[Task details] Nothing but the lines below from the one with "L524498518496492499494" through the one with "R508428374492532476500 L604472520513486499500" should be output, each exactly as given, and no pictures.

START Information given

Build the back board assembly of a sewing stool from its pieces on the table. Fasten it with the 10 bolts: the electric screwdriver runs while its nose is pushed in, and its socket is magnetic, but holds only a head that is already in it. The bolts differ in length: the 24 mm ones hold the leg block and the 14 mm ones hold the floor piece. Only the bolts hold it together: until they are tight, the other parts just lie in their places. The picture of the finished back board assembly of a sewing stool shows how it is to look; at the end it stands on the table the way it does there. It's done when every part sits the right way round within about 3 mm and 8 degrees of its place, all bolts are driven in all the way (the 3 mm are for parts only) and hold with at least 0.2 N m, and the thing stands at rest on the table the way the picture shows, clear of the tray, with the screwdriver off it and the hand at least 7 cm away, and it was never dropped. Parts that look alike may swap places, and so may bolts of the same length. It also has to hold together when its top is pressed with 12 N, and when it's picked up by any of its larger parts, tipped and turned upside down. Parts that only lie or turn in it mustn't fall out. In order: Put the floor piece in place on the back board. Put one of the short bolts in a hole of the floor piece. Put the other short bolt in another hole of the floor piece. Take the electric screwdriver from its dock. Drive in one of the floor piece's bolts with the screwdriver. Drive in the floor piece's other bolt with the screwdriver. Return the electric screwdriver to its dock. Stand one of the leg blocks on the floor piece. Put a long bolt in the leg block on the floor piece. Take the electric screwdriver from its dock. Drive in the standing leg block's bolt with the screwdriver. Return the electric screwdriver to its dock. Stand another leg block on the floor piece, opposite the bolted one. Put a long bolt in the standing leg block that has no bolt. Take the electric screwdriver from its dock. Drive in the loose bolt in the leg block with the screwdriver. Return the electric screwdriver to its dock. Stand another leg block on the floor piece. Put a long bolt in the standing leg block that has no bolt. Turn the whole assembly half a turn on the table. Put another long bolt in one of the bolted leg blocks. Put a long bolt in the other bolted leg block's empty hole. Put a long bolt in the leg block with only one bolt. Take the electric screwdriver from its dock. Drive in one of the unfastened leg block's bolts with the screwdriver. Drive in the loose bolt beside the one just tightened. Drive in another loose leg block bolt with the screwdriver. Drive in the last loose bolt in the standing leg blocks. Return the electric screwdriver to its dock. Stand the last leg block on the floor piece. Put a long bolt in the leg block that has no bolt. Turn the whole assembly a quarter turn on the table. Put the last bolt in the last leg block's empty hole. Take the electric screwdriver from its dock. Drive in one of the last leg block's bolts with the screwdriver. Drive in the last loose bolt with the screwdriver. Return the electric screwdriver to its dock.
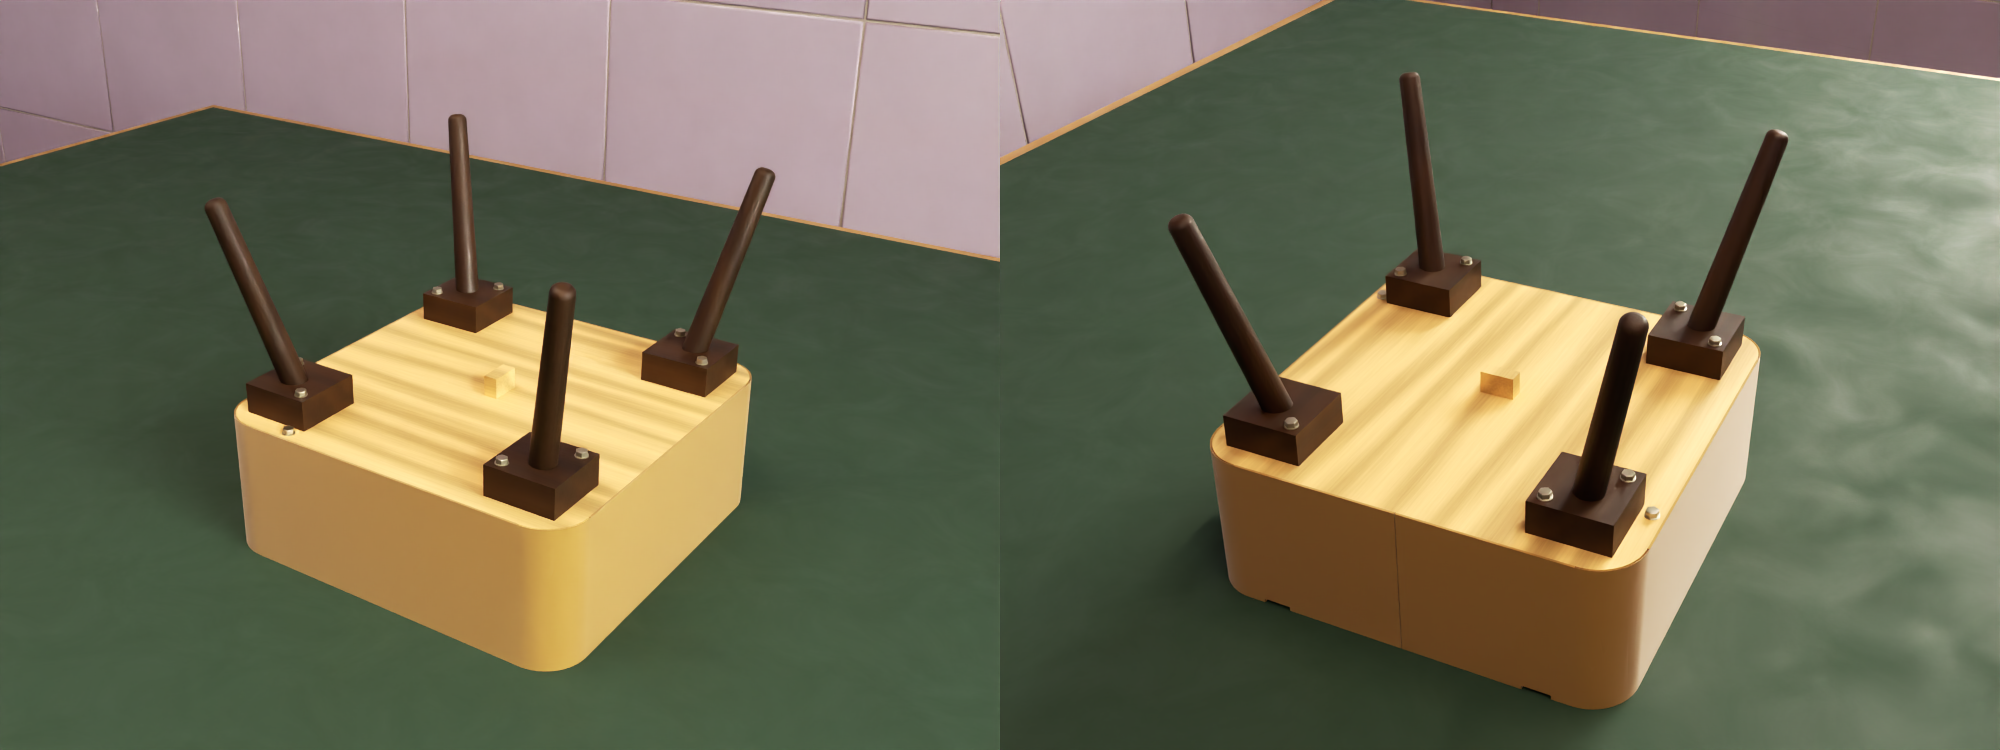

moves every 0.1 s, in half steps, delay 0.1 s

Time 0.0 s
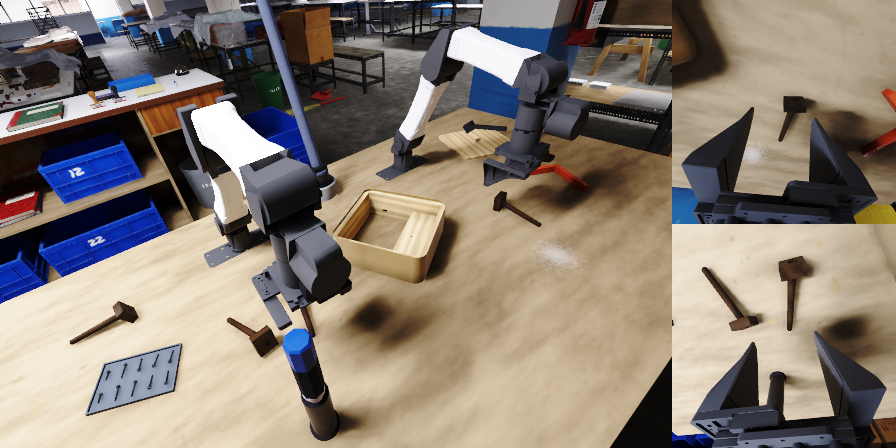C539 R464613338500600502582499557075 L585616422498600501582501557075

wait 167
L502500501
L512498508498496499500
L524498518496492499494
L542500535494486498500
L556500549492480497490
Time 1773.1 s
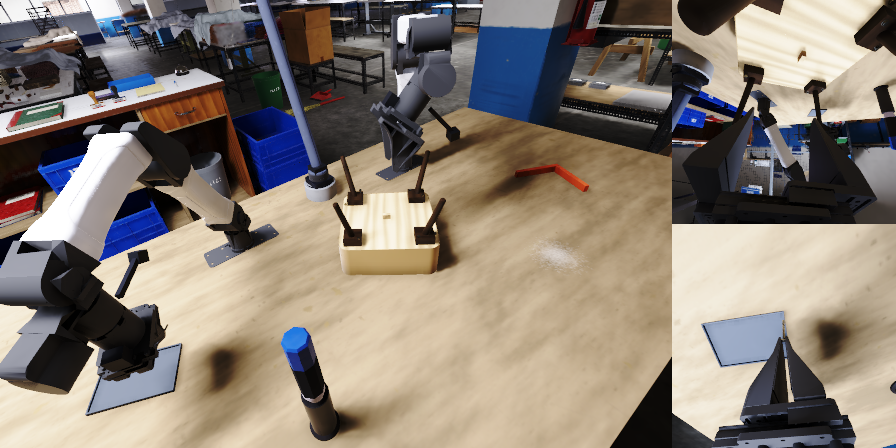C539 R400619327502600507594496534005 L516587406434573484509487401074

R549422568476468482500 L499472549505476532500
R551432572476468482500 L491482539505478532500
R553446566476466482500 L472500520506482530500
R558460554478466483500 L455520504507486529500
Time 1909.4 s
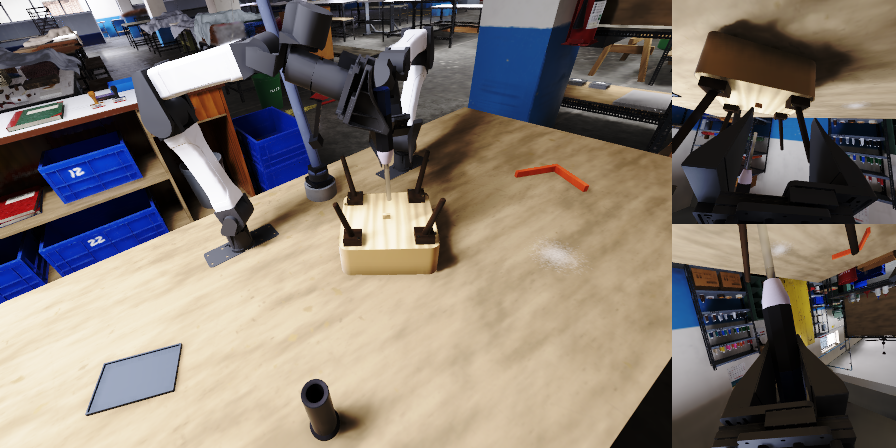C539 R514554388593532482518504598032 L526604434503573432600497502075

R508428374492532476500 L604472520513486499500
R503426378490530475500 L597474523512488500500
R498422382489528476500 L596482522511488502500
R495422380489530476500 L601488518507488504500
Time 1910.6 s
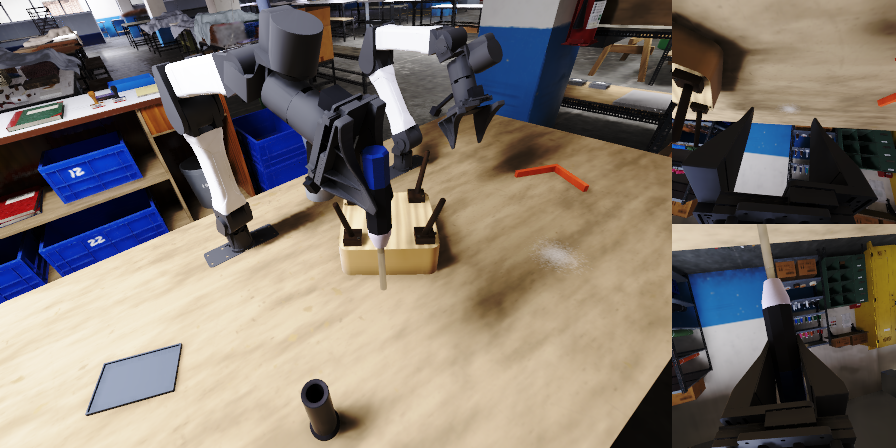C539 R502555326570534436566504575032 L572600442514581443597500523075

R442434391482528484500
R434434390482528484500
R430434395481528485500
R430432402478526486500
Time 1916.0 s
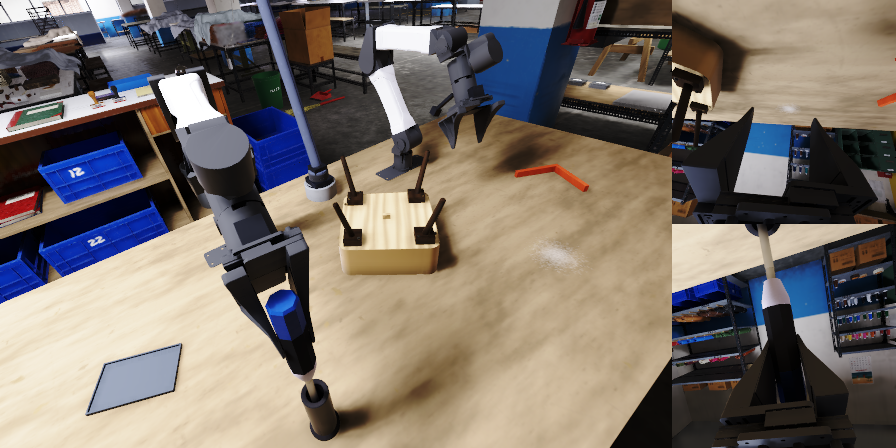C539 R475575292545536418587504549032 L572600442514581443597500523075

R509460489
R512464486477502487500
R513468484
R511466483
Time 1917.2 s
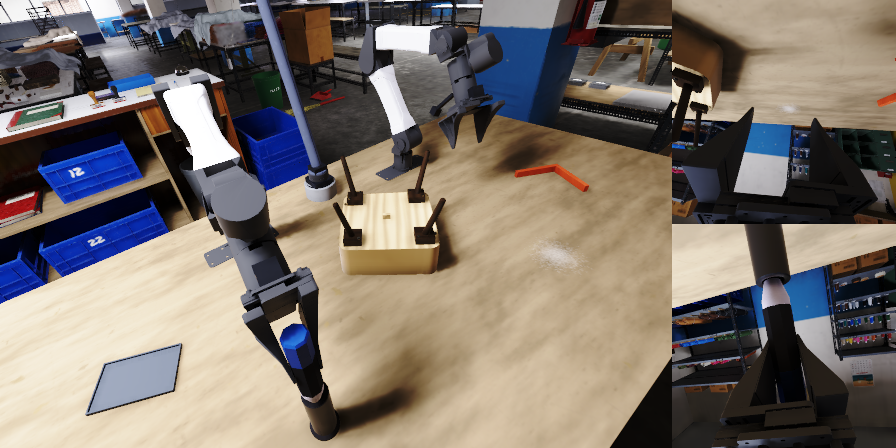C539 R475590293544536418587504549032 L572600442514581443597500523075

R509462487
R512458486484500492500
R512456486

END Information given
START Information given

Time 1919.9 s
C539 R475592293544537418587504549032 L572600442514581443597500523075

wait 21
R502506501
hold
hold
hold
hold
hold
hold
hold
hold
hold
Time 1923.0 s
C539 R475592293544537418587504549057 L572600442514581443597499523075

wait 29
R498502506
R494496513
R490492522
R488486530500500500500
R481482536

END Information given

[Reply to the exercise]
L524498518496492499494
L542500535494486498500
L556500549492480497490
Time 1773.1 s
C539 R400619327502600507594496534005 L516587406434573484509487401074

R549422568476468482500 L499472549505476532500
R551432572476468482500 L491482539505478532500
R553446566476466482500 L472500520506482530500
R558460554478466483500 L455520504507486529500
Time 1909.4 s
C539 R514554388593532482518504598032 L526604434503573432600497502075

R508428374492532476500 L604472520513486499500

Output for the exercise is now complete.